Da braucht ein Verstärker schon ein gerüttelt Maß an Puste, um einerseits das Tieftonfundament sauber durchzuhalten und andererseits zugleich all die Feinheiten, die es in den anderen Tonlagen so gibt, sauber zu zeichnen. Dem Aura Note gelingt dies mühelos. Viel Spaß hatten wir zwei (der Note und ich) auch mit Interpols Album Our Love To Admire. Mein Lieblingssong ist „Pace Is The Trick“, der sich stufenweise steigert und erst nach der ersten Mi-nute beim Einsetzen der Rhythmusgitarre so richtig losrockt. Der Aura Note ist dynamisch schwer auf Zack und schleudert die wuchtigen Bassdrums und Standtoms ohne jeden Zeitverzug in die Wohnstube – zugleich zeichnet er aber die Fingerpickings der Melodielinien farbenfroh und detailreich und lässt die Rhythmusgitarre krachen. Klasse. Im Kontrast zu meiner Referenzanlage, u. a. bestehend aus der Endstufe Abacus Ampollo, dem B.M.C. PureDac und dem Audiolab-Dreher 8200CDQ (Gesamtpreis ziemlich genau das Doppelte des Aura Note Version 2) gibt’s eigentlich erschreckend wenig substanzielle Klangunterschiede. Hinsichtlich der Dynamik und der „Power über alles“ würde ich ein glattes Unentschieden vergeben. Tonal sind beide Varianten sehr ähnlich, nämlich klar durchzeichnend, ohne sich an den Frequenzgangenden in dieser oder jener Form auffällig zu zeigen. Einzig und allein in der Sortiertheit der stereofonen Bühne gefällt mir mein Referenz-Setup besser; ich mag’s gerne glasklar, ja hyperrealistisch strukturiert – beim Aura Note gerät das im Vergleich etwas unpräziser. Der Unterschied fällt beim klassischen Redbook-Standard weniger auf, kann aber bei hochauflösenden Files durchaus blindtestfähig nachvollzogen werden.

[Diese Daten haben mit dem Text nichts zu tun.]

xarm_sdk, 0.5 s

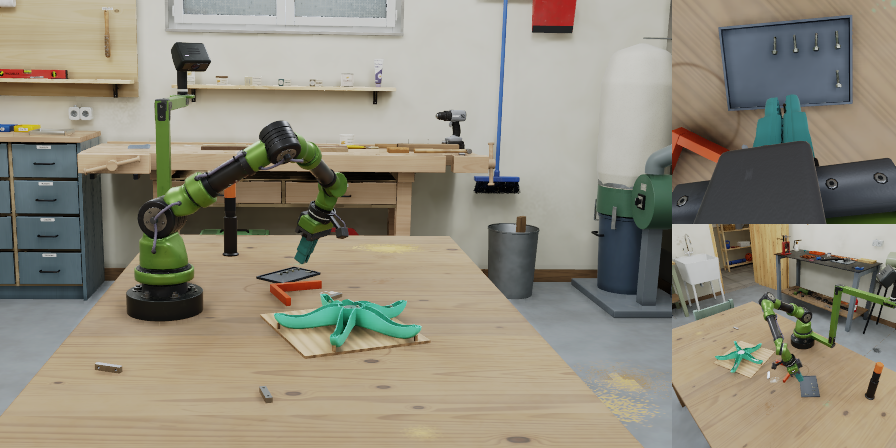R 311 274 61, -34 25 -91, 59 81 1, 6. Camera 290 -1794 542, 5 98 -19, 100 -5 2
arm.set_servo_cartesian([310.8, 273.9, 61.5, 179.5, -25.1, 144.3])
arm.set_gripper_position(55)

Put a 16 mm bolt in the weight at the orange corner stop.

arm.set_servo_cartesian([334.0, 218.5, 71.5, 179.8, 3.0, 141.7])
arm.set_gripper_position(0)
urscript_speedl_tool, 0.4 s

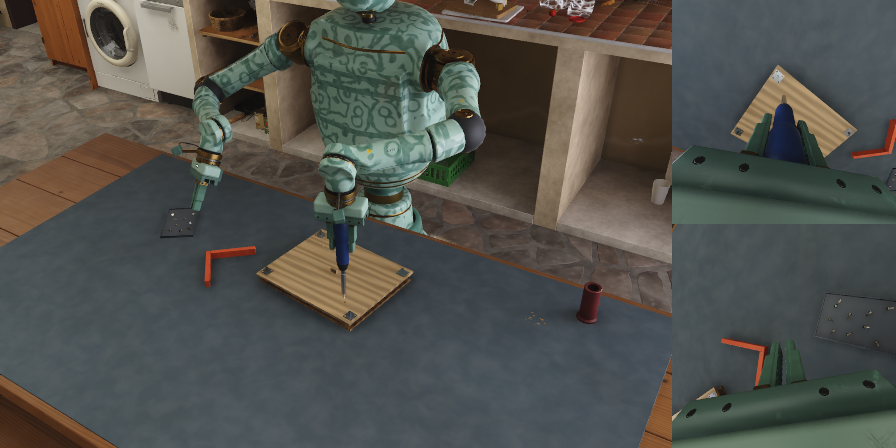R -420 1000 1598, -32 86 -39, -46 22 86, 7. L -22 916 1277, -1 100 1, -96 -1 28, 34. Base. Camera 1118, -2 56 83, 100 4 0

Schön ist, dass die Hochpegeleingänge durchaus noch Luft nach oben bieten. Wer einen exzellenten CD-Spieler hat, der kann dem Aura Note durchaus noch den einen oder anderen Höhenflug gegenüber dem eingebauten Laufwerk bereiten – was dafür spricht, dass die Verstärkerelektronik „taugt“. Auch die Wandler haben mir sehr gut gefallen: Per Notebook zugespieltes HighRes-Material klang ungemein knackig, detailreich, gut.

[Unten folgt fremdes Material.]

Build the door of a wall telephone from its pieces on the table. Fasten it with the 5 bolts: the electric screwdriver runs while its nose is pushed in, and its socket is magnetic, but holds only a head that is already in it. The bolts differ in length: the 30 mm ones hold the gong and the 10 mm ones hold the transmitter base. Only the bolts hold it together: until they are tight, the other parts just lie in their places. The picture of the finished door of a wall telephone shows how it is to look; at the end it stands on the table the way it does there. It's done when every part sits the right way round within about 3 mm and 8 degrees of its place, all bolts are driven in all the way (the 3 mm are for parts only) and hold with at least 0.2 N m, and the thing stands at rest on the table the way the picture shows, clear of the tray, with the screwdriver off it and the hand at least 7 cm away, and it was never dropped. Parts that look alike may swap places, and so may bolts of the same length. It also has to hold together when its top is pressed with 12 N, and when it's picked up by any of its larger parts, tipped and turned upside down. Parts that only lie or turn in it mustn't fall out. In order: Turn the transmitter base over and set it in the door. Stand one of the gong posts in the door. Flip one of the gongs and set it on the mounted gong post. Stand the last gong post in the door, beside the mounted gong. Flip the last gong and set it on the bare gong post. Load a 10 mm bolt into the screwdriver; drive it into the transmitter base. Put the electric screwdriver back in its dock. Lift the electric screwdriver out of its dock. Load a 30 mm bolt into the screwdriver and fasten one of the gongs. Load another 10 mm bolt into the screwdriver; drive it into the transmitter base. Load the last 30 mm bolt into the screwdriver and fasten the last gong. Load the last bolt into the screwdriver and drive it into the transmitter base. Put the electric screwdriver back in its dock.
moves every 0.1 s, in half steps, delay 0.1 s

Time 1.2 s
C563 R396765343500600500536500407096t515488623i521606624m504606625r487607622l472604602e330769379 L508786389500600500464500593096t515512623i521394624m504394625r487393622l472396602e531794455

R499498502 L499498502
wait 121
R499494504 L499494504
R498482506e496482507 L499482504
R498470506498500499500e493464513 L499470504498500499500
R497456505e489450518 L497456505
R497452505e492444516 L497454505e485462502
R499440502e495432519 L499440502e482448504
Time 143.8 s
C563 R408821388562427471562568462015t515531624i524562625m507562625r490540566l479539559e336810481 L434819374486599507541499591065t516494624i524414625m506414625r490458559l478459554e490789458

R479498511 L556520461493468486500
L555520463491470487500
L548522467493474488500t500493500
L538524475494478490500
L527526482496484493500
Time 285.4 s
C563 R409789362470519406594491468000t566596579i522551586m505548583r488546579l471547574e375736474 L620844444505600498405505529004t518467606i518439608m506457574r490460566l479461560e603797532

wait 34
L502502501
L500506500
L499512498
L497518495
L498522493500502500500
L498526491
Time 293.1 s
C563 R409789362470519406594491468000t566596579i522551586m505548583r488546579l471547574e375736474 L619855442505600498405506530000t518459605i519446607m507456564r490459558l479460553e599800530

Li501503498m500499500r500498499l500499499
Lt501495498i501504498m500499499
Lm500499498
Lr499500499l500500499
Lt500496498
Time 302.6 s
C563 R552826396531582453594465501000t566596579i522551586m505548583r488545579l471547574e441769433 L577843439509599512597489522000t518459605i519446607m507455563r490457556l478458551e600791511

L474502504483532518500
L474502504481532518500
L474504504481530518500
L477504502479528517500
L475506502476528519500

Nach ausgiebigen Hörsessions mit dem Aura Note war wieder einmal der Beweis für „abnehmenden Grenznutzen“ erbracht. Dass es ein Gerät gibt, das man unter den Arm klemmen kann und das trotzdem meiner Referenzanlage gefährlich nahe kommt – und das alles auch noch zum halben Preis – alle Wetter! Hinzu kommt das wirklich außergewöhnlich stimmige Designkonzept. Verstehen Sie jetzt das mit dem Befreiungsschlag?